Sandbox / chrome-sandbox
Electron 41 on Linux requires kernel.unprivileged_userns_clone=1 (default on Arch, Ubuntu 24+, Debian 12+) or AppImage's --no-sandbox fallback. Most modern distros need no extra setup.
Distro-agnostic guarantee
AppImages built natively on a rolling distro (e.g., Arch / CachyOS) link against recent glibc and may not run on stable distros (Ubuntu 22.04, Debian 12). Use --containerized to build against the wide-compat electronuserland/builder:base baseline (Ubuntu 18.04 / glibc 2.27).
Format choice: why AppImage first
Linux desktop apps in this space split across formats: VS Code ships .deb + .rpm + Snap; Discord ships AppImage + .deb; Slack ships .deb + .rpm; Cursor and Obsidian ship AppImage.
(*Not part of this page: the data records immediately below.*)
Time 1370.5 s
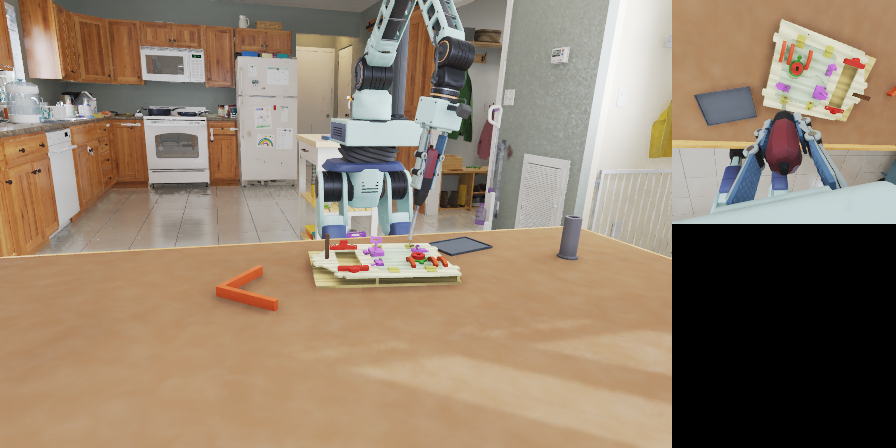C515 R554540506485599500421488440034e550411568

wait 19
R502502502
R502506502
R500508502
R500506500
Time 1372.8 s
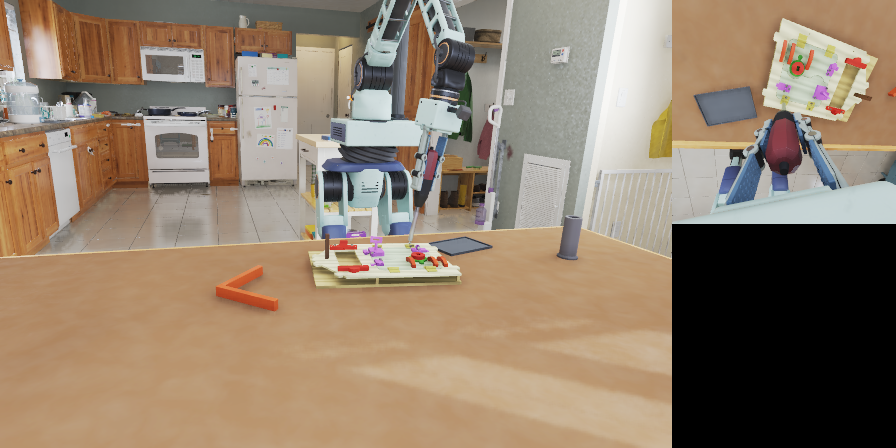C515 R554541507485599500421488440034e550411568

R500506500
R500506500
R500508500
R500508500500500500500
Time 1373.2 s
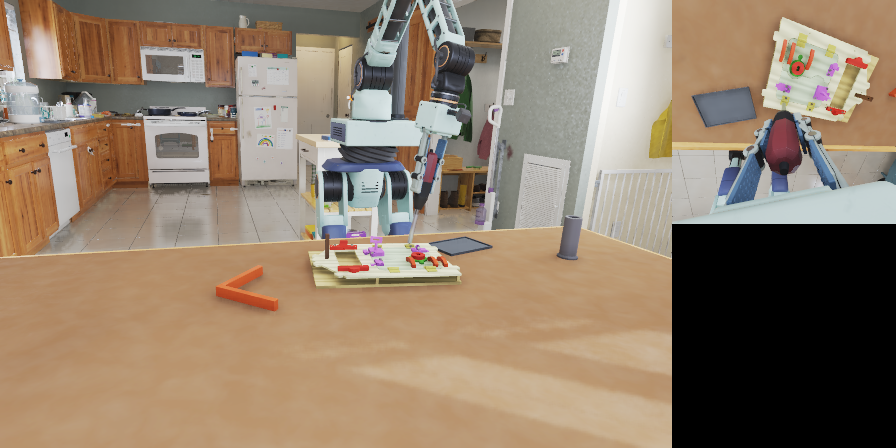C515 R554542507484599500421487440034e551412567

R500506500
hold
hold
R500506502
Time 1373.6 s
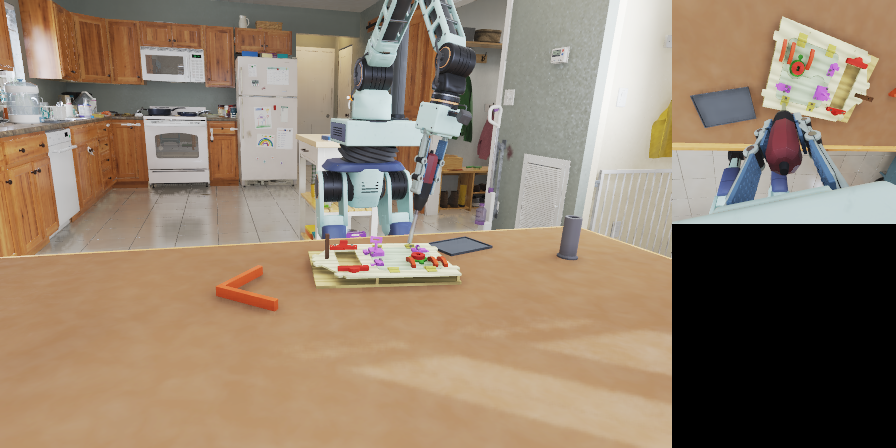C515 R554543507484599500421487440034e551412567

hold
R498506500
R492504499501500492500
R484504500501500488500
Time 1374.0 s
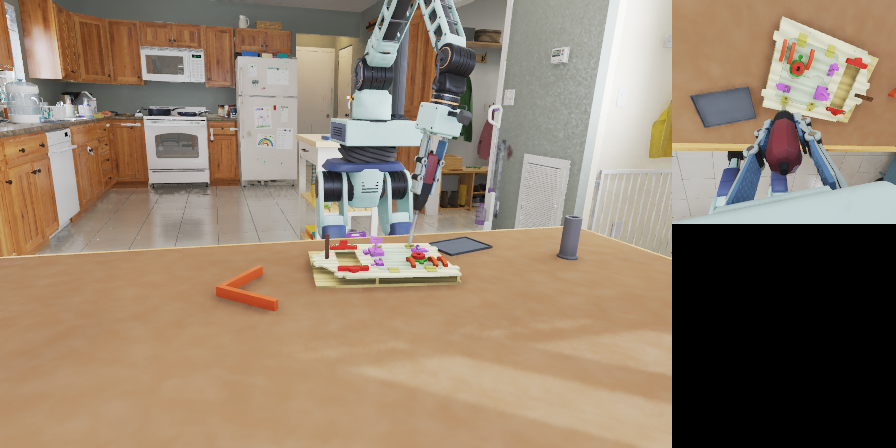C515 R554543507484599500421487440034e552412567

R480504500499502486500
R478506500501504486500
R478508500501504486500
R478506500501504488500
We start with AppImage because it is universal (one artifact runs on any glibc-compatible distro), needs no repo plumbing, and integrates cleanly with the namespace-scoped install layout. .deb / .rpm / Snap / Flatpak can land incrementally if user demand surfaces.
Out of scope (later phases)
- AppImage signing (
--signed) — deferred pending a GPG key infrastructure decision and a user-facing verification flow design (no ETA). - AppImage auto-update feed (
latest-linux.yml) — the linux electron-builder config has nopublishblock wired, so a generated feed would point users at a feed that never updates. Tracked alongside signing. - Additional package formats:
.deb,.rpm, Snap, Flatpak. - Linux entry in
ci.yml(release lanes only build linux; PR validation does not yet).
--to dmg is manual-install DMG output only. Any builder-generated updater metadata such as latest-mac.yml or
.blockmap files is treated as scratch and cleaned from the builder directory; release-beta generates the authoritative
latest-mac.yml feed during release asset preparation, pointing at the update ZIP.